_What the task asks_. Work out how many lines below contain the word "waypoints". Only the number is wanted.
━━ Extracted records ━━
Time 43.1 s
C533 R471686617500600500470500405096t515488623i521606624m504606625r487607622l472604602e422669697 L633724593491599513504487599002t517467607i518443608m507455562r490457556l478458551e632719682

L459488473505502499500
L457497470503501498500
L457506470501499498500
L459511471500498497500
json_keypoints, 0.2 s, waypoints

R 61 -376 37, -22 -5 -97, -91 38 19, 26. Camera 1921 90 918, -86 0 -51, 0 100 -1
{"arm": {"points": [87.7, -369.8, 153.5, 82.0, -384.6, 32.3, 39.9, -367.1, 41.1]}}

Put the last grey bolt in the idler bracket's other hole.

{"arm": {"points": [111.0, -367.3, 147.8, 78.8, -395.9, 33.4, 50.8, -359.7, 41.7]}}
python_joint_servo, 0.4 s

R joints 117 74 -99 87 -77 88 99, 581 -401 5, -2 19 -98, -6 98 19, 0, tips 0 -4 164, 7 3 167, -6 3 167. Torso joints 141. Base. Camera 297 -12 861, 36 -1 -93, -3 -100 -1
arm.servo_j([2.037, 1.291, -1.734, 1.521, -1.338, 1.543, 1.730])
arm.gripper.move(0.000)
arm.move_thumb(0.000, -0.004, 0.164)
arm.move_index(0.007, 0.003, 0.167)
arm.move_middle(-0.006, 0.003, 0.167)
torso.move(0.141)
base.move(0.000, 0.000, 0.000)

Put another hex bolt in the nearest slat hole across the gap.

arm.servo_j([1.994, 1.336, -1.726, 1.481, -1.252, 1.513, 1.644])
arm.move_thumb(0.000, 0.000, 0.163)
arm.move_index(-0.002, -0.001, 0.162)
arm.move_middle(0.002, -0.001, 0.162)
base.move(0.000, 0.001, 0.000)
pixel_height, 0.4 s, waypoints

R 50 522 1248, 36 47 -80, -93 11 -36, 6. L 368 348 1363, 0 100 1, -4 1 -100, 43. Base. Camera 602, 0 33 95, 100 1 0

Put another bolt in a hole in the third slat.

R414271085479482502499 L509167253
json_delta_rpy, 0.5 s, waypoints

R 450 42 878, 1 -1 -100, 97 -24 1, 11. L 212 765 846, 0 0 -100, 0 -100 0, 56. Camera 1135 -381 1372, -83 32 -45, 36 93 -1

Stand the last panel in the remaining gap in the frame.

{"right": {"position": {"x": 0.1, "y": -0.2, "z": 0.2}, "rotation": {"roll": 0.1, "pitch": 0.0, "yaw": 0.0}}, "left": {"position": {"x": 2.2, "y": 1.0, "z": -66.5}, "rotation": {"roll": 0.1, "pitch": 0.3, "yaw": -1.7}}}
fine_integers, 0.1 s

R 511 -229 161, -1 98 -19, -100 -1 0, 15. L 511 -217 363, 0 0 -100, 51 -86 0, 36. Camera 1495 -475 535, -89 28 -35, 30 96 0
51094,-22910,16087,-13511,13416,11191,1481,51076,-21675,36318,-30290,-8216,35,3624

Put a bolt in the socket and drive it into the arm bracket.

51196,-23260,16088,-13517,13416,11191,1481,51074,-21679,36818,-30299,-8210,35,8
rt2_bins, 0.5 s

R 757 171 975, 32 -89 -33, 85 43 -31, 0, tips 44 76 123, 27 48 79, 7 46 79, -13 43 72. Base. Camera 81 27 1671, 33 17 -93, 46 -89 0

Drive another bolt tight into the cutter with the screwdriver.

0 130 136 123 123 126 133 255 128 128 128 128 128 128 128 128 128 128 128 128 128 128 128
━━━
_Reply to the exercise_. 3